A paper to be published in this month's issue of the Journal of Athletic Training estimates that the number of high school athletes nationwide who sustained concussions during the 2005-06 school year at 135,901.

ImPACT, one of several computerized pre-concussion tests, is used in high schools in 44 states and the District of Columbia, and by teams in the NFL, NBA, Major League Baseball and the NCAA, including the University of Maryland.

Howard is the only Maryland county to implement the testing, which is voluntary for students, for all of its high schools, and there are no plans to go statewide, said Ned Sparks, executive director of the Maryland Public Secondary Schools Athletic Association.

Sparks said the cost of such a program would have to be passed on to the local jurisdictions.

Howard County is one of the few jurisdictions in Maryland with certified athletic trainers in every school, and those trainers are the key to ImPACT, Gioia said.

Bob Wade, coordinator of athletics for the Baltimore public schools, said he was not familiar with pre-concussion baseline testing but that he has been working for about five years to get athletic trainers for the city's 19 public schools.

The testing is not on the agenda in Baltimore County either, but athletics coordinator Ron Belinko said that "if a student had a history of concussions, we would recommend they get this test, which costs $75 a student and could be administered by several of the sports medicine centers."

Belinko, who said county statistics don't show a big increase in the number of concussions, added that the research coming from the Howard County program could help officials in other jurisdictions determine the need for such testing.
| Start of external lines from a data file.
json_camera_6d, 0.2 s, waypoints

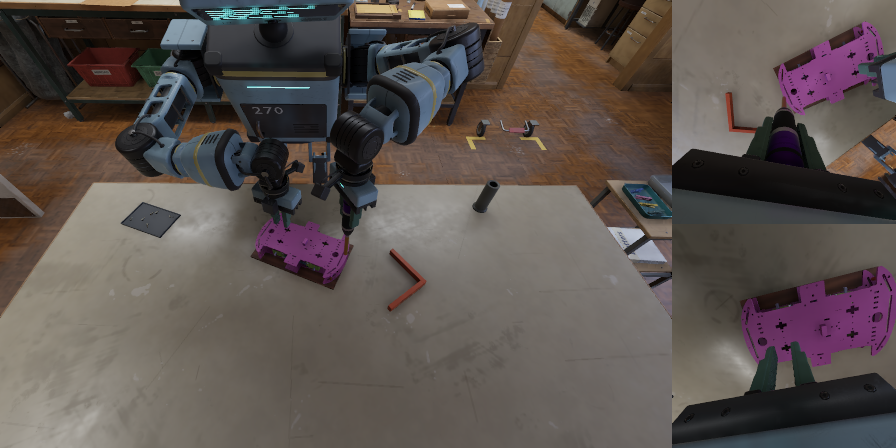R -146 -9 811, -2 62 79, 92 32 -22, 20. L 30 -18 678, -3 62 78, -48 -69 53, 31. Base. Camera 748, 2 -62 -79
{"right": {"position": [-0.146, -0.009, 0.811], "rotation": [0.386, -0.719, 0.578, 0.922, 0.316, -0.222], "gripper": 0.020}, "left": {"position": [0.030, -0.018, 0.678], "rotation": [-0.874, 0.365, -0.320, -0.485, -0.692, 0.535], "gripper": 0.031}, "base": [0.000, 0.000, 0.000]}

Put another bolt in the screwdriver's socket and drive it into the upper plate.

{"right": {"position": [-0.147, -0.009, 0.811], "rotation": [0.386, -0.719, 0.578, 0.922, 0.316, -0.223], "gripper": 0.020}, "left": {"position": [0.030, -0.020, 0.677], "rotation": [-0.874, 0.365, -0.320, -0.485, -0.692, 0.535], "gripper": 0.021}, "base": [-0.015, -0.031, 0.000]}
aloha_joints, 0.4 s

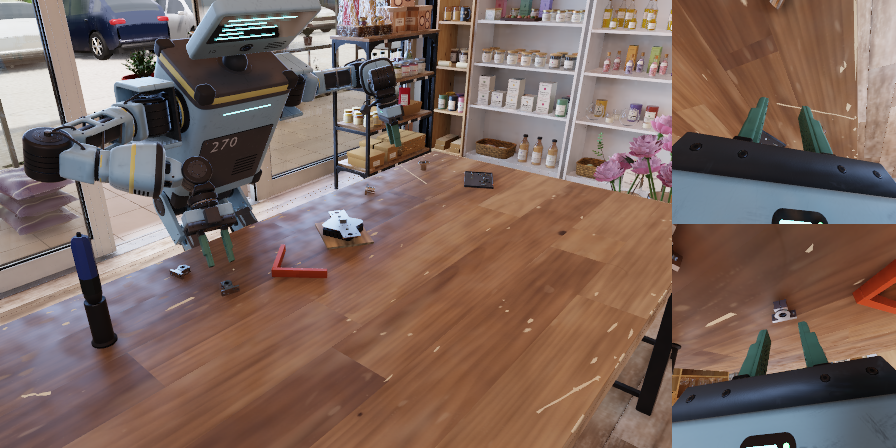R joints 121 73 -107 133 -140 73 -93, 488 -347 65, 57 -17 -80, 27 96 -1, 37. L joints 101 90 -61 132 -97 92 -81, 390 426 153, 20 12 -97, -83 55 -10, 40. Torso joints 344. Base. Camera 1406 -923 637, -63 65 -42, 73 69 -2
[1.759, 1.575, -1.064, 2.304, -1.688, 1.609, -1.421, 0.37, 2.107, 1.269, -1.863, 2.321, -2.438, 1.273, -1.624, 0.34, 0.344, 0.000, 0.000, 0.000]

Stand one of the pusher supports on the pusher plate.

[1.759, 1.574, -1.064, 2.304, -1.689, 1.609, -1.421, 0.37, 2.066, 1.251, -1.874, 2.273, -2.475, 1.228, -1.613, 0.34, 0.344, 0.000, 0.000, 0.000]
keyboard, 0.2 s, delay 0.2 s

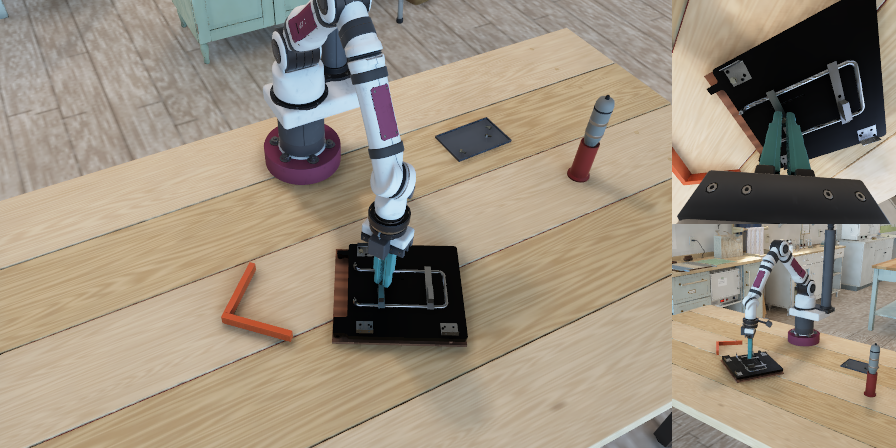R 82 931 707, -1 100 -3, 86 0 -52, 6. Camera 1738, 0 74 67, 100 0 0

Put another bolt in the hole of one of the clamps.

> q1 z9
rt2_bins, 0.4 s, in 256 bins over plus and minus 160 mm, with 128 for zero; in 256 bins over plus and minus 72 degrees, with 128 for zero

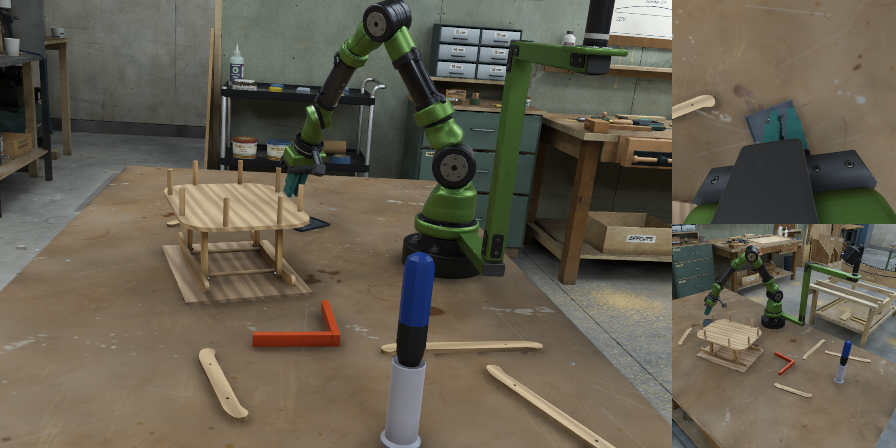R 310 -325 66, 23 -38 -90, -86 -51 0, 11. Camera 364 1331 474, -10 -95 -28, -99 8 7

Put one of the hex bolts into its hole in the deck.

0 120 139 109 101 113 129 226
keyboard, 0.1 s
Palermo, who suffered two concussions as a volleyball player at Holy Cross in Delran, N.J. in the late 1990s, became interested in baseline testing programs as a student at Rutgers, which had a pilot program. She was instrumental in bringing it to Howard County.

A $4,000 grant from the Howard County Injury and Violence Prevention Coalition paid for preliminary studies and seminars with athletic directors, athletic trainers and coaches, said Mike Williams, coordinator of athletics for Howard County. The county schools budget pays for the $750 cost per high school for the software and storing results.

Part of the process is education, making sure coaches, athletes and parents know the signs of a concussion and know how serious they can be.

"We're not taking this out of the doctors' hands," Williams said. "It's just a piece of the puzzle, but we think it's an important piece."

Some concussions are obvious. An athlete might lose consciousness, not know where he is or not understand what is going on around him. Some are difficult to detect.

An athlete might not realize what has happened or might not want to admit it, fearing the loss of playing time.

"If you take yourself out of the game, the coach would put someone else in, and what if they do better? They might take your spot, and then you might not get to play," said Marie Rau, a Howard basketball player.

Margaret Wallis brought her son Eric, a Howard freshman who plays football and club ice hockey, for testing not long after she had suffered a concussion from an errant kick in karate class.

"The sports he plays are conducive to concussions," Wallis said, "and I saw the effect it had on me for a couple days with not being able to concentrate and the headaches. I can imagine trying to be in school and concentrate and learn would be very difficult."

The most common lingering effects of the concussions seen by Palermo are headaches, nausea and "mental fogginess."

Krammer said she had headaches for nine days after her concussion. For a few days, she kept asking the same questions over and over.

"I realized I was asking it again, but I couldn't remember [the answers]," she said.

Palermo said getting to know her athletes is important so that she knows whether they are behaving out of character, because irritability and sleepiness can also linger.

"For me to release somebody, I ask, 'When was the last time you had a headache?' I wait 72 hours from the last headache and then start them with light activity, like the bike or treadmill. If they do get a headache, I stop it immediately. I work them back gradually," said Palermo, who has seen five concussions this fall.